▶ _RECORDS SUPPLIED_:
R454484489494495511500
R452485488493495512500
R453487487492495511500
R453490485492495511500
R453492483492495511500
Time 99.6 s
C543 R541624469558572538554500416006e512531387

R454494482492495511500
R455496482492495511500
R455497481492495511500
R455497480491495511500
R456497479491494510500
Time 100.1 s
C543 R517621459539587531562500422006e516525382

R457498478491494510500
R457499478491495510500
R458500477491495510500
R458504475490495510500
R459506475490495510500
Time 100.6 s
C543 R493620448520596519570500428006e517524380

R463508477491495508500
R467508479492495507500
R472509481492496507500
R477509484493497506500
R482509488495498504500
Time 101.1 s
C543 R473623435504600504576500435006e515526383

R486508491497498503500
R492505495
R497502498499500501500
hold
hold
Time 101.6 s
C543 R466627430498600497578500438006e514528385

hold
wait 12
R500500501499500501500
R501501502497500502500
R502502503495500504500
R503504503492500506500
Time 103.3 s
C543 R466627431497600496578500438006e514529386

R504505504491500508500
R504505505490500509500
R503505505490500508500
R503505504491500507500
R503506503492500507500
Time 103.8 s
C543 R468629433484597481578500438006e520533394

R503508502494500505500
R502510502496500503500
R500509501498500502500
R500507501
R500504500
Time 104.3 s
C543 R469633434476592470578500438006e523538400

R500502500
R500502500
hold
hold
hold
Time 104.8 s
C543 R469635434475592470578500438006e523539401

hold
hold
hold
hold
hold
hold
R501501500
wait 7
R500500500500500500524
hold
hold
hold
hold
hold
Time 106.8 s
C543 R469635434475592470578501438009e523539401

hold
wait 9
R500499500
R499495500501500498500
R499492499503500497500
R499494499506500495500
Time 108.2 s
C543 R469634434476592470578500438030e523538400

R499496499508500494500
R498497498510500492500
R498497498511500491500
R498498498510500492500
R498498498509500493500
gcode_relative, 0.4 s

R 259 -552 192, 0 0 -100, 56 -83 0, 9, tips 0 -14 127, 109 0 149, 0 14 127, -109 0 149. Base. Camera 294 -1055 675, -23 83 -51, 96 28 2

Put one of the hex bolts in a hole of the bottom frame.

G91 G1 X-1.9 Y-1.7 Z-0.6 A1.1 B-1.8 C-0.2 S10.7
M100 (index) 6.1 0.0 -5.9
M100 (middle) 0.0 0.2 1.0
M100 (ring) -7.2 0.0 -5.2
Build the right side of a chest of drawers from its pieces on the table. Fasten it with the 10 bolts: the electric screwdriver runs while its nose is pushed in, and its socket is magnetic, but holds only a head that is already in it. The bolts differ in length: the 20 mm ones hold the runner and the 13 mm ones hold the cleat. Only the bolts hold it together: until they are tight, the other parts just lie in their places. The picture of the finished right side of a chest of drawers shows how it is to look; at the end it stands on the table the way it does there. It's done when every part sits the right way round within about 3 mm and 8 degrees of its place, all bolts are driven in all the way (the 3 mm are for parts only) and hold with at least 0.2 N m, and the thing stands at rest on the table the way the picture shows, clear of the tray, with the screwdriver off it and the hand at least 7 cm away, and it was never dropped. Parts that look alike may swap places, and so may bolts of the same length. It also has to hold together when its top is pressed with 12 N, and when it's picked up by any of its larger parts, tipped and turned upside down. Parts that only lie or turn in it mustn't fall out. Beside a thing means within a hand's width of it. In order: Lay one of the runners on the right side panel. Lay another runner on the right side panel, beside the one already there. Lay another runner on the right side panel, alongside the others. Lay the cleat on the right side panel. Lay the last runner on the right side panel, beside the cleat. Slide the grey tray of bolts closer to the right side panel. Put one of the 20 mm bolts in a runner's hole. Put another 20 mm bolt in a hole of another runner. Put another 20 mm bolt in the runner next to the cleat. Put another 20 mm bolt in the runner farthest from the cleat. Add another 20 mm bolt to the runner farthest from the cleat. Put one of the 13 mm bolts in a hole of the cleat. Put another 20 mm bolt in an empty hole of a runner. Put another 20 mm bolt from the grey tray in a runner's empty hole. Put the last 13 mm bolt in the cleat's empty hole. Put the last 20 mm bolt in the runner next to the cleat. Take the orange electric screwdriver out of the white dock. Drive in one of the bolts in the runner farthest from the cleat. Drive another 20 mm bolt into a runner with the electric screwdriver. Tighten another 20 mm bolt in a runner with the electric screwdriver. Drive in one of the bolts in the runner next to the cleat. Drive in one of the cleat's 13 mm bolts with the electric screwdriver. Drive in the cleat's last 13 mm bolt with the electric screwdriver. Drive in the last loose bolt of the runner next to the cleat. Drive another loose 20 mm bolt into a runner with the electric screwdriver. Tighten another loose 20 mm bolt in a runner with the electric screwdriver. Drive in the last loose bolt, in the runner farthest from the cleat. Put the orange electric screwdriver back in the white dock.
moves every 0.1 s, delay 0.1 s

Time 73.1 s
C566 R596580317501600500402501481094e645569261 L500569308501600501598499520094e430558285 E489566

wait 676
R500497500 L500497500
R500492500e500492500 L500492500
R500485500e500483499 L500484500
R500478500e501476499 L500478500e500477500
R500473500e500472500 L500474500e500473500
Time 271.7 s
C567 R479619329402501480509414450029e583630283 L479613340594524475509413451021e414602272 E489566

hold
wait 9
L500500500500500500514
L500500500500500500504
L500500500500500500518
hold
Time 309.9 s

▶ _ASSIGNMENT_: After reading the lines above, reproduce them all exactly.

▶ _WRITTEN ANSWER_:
R454484489494495511500
R452485488493495512500
R453487487492495511500
R453490485492495511500
R453492483492495511500
Time 99.6 s
C543 R541624469558572538554500416006e512531387

R454494482492495511500
R455496482492495511500
R455497481492495511500
R455497480491495511500
R456497479491494510500
Time 100.1 s
C543 R517621459539587531562500422006e516525382

R457498478491494510500
R457499478491495510500
R458500477491495510500
R458504475490495510500
R459506475490495510500
Time 100.6 s
C543 R493620448520596519570500428006e517524380

R463508477491495508500
R467508479492495507500
R472509481492496507500
R477509484493497506500
R482509488495498504500
Time 101.1 s
C543 R473623435504600504576500435006e515526383

R486508491497498503500
R492505495
R497502498499500501500
hold
hold
Time 101.6 s
C543 R466627430498600497578500438006e514528385

hold
wait 12
R500500501499500501500
R501501502497500502500
R502502503495500504500
R503504503492500506500
Time 103.3 s
C543 R466627431497600496578500438006e514529386

R504505504491500508500
R504505505490500509500
R503505505490500508500
R503505504491500507500
R503506503492500507500
Time 103.8 s
C543 R468629433484597481578500438006e520533394

R503508502494500505500
R502510502496500503500
R500509501498500502500
R500507501
R500504500
Time 104.3 s
C543 R469633434476592470578500438006e523538400

R500502500
R500502500
hold
hold
hold
Time 104.8 s
C543 R469635434475592470578500438006e523539401

hold
hold
hold
hold
hold
hold
R501501500
wait 7
R500500500500500500524
hold
hold
hold
hold
hold
Time 106.8 s
C543 R469635434475592470578501438009e523539401

hold
wait 9
R500499500
R499495500501500498500
R499492499503500497500
R499494499506500495500
Time 108.2 s
C543 R469634434476592470578500438030e523538400

R499496499508500494500
R498497498510500492500
R498497498511500491500
R498498498510500492500
R498498498509500493500
gcode_relative, 0.4 s

R 259 -552 192, 0 0 -100, 56 -83 0, 9, tips 0 -14 127, 109 0 149, 0 14 127, -109 0 149. Base. Camera 294 -1055 675, -23 83 -51, 96 28 2

Put one of the hex bolts in a hole of the bottom frame.

G91 G1 X-1.9 Y-1.7 Z-0.6 A1.1 B-1.8 C-0.2 S10.7
M100 (index) 6.1 0.0 -5.9
M100 (middle) 0.0 0.2 1.0
M100 (ring) -7.2 0.0 -5.2
Build the right side of a chest of drawers from its pieces on the table. Fasten it with the 10 bolts: the electric screwdriver runs while its nose is pushed in, and its socket is magnetic, but holds only a head that is already in it. The bolts differ in length: the 20 mm ones hold the runner and the 13 mm ones hold the cleat. Only the bolts hold it together: until they are tight, the other parts just lie in their places. The picture of the finished right side of a chest of drawers shows how it is to look; at the end it stands on the table the way it does there. It's done when every part sits the right way round within about 3 mm and 8 degrees of its place, all bolts are driven in all the way (the 3 mm are for parts only) and hold with at least 0.2 N m, and the thing stands at rest on the table the way the picture shows, clear of the tray, with the screwdriver off it and the hand at least 7 cm away, and it was never dropped. Parts that look alike may swap places, and so may bolts of the same length. It also has to hold together when its top is pressed with 12 N, and when it's picked up by any of its larger parts, tipped and turned upside down. Parts that only lie or turn in it mustn't fall out. Beside a thing means within a hand's width of it. In order: Lay one of the runners on the right side panel. Lay another runner on the right side panel, beside the one already there. Lay another runner on the right side panel, alongside the others. Lay the cleat on the right side panel. Lay the last runner on the right side panel, beside the cleat. Slide the grey tray of bolts closer to the right side panel. Put one of the 20 mm bolts in a runner's hole. Put another 20 mm bolt in a hole of another runner. Put another 20 mm bolt in the runner next to the cleat. Put another 20 mm bolt in the runner farthest from the cleat. Add another 20 mm bolt to the runner farthest from the cleat. Put one of the 13 mm bolts in a hole of the cleat. Put another 20 mm bolt in an empty hole of a runner. Put another 20 mm bolt from the grey tray in a runner's empty hole. Put the last 13 mm bolt in the cleat's empty hole. Put the last 20 mm bolt in the runner next to the cleat. Take the orange electric screwdriver out of the white dock. Drive in one of the bolts in the runner farthest from the cleat. Drive another 20 mm bolt into a runner with the electric screwdriver. Tighten another 20 mm bolt in a runner with the electric screwdriver. Drive in one of the bolts in the runner next to the cleat. Drive in one of the cleat's 13 mm bolts with the electric screwdriver. Drive in the cleat's last 13 mm bolt with the electric screwdriver. Drive in the last loose bolt of the runner next to the cleat. Drive another loose 20 mm bolt into a runner with the electric screwdriver. Tighten another loose 20 mm bolt in a runner with the electric screwdriver. Drive in the last loose bolt, in the runner farthest from the cleat. Put the orange electric screwdriver back in the white dock.
moves every 0.1 s, delay 0.1 s

Time 73.1 s
C566 R596580317501600500402501481094e645569261 L500569308501600501598499520094e430558285 E489566

wait 676
R500497500 L500497500
R500492500e500492500 L500492500
R500485500e500483499 L500484500
R500478500e501476499 L500478500e500477500
R500473500e500472500 L500474500e500473500
Time 271.7 s
C567 R479619329402501480509414450029e583630283 L479613340594524475509413451021e414602272 E489566

hold
wait 9
L500500500500500500514
L500500500500500500504
L500500500500500500518
hold
Time 309.9 s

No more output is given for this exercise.